CNN, citing “Western experts,” tried to feed Americans propaganda. The report said these “experts” portrayed the test as "nuclear saber-rattling," saying the threat to the US or its allies was "extremely low" and suggesting Putin's real motivation was to distract his domestic audience from Russia's recent military failures, such as the sinking of its Black Sea flagship the Moskva.
Putin used the launch as a warning for “external threats and provide food for thought for those who, in the heat of frenzied aggressive rhetoric, try to threaten our country,” Reuters reported. Western analysts have called the missile “Satan 2.” The design is intended to evade anti-missile systems and can reportedly hit any target on earth.
PUTIN EXPRESSED INTEREST IN JOINING NATO IN 2000
The missile was called the world’s most powerful and with the longest range. The missile was launched from Plesetsk cosmodrome, in Russia’s northwest, and traveled about 3,2000 miles to the Kamchatka peninsula.
In 2018, Putin said the Sarmat would render even to most advanced missile systems useless. “No kind of, not even future missile defense systems will offer any trouble to the Russian rocket complex, Sarmat.”
The Heritage Foundation’s 2021 Index of U.S. Military Strength said “Russia remains the primary threat to American interests in Europe and is the most pressing threat to the United States,” describing Russia as “aggressive in its behavior and formidable in its growing capabilities.”
SEE: “NO NEED FOR NATO”
Congressional Research Service wrote on 21 March 2022: “Relations between the United States and Russia have shifted over time—sometimes reassuring and sometimes concerning—yet most experts agree that Russia is the only nation that poses, through its arsenal of nuclear weapons, an existential threat to the United States.”
SARMAT FACTS
Reports indicate that the next-generation Sarmat can carry up to 15 warheads, along with penetration aids, and potentially several Avangard hypersonic glide vehicles.
Russia began testing the Sarmat missile in 2016.

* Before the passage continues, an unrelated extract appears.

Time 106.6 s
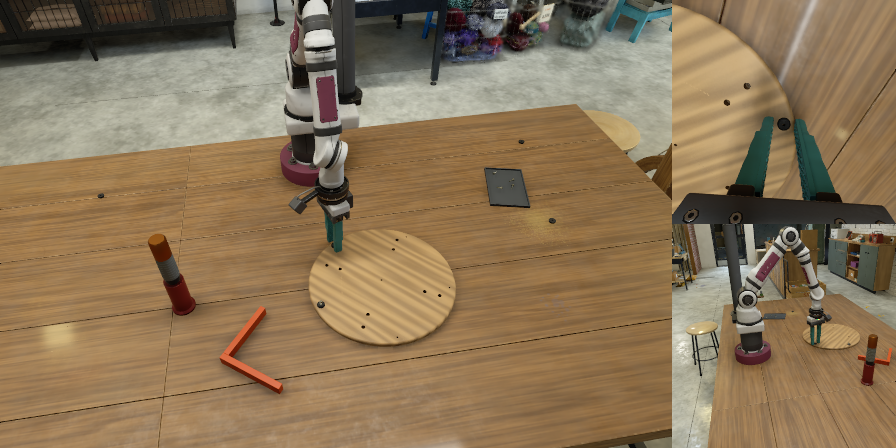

Putin noted that Sarmat could attack targets by flying over both the North and South Poles, evading detection by radars seeking missiles flying in an expected trajectory over the North Pole.

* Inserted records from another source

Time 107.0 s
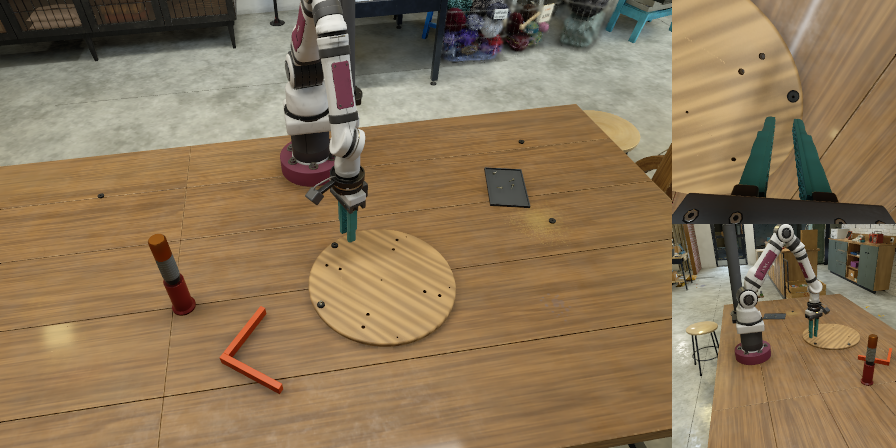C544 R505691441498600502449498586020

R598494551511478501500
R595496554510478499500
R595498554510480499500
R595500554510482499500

Sarmat could carry a payload capable of wiping out a landmass "the size of Texas or France," according to a report by the Kremlin-aligned Sputnik news agency. -CNBC
Putin warned the West at the beginning of the Ukraine War that countries that try to intervene would see consequences “the likes of which you have never seen in history.”

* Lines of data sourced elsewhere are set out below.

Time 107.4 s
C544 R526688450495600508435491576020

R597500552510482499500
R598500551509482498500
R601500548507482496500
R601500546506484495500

On 27 February, three days after the invasion, Putin said during a meeting with defense officials, “Western countries aren’t only taking unfriendly economic actions against our country, but leaders of major NATO countries are making aggressive statements about our country. So, I order to move Russia’s deterrence forces to a special regime of combat duty.”
Igor Korotchenko, editor in chief of Russia's National Defence magazine, told RIA news agency it was a signal to the West that Moscow was capable of meting out "crushing retribution that will put an end to the history of any country that has encroached on the security of Russia and its people". -Newsbreak
TRENDPOST: The Trends Journal is completely opposed to Russian President Vladimir Putin’s decision to invade Ukraine, but—as we have long pointed out—it does not come as a surprise since Moscow views Kyiv’s partnership with the U.S. and NATO as an existential threat.
But we have been calling for Kyiv to sit down and negotiate for peace. Russia has already identified its demands.
Its top demand is that Ukraine agrees to take a neutral stance and will not apply for NATO membership. Zelensky has already agreed to this requirement.
The BBC reported that Kyiv would also have to disarm, would have to deNazify, and must protect the Russian language in the eastern region of the country.
Russia has pulled its troops from Kyiv to focus on its offensive in the east.
Mykhailo Podolyak, a Ukrainian negotiator, told Reuters that there will be no meeting with Putin until “after the country defeated Russia in the east, which would bolster its negotiating position.”
Zelensky recently told Fox News that his country would not accept “any outcome” short of the defeat of the Russian invaders.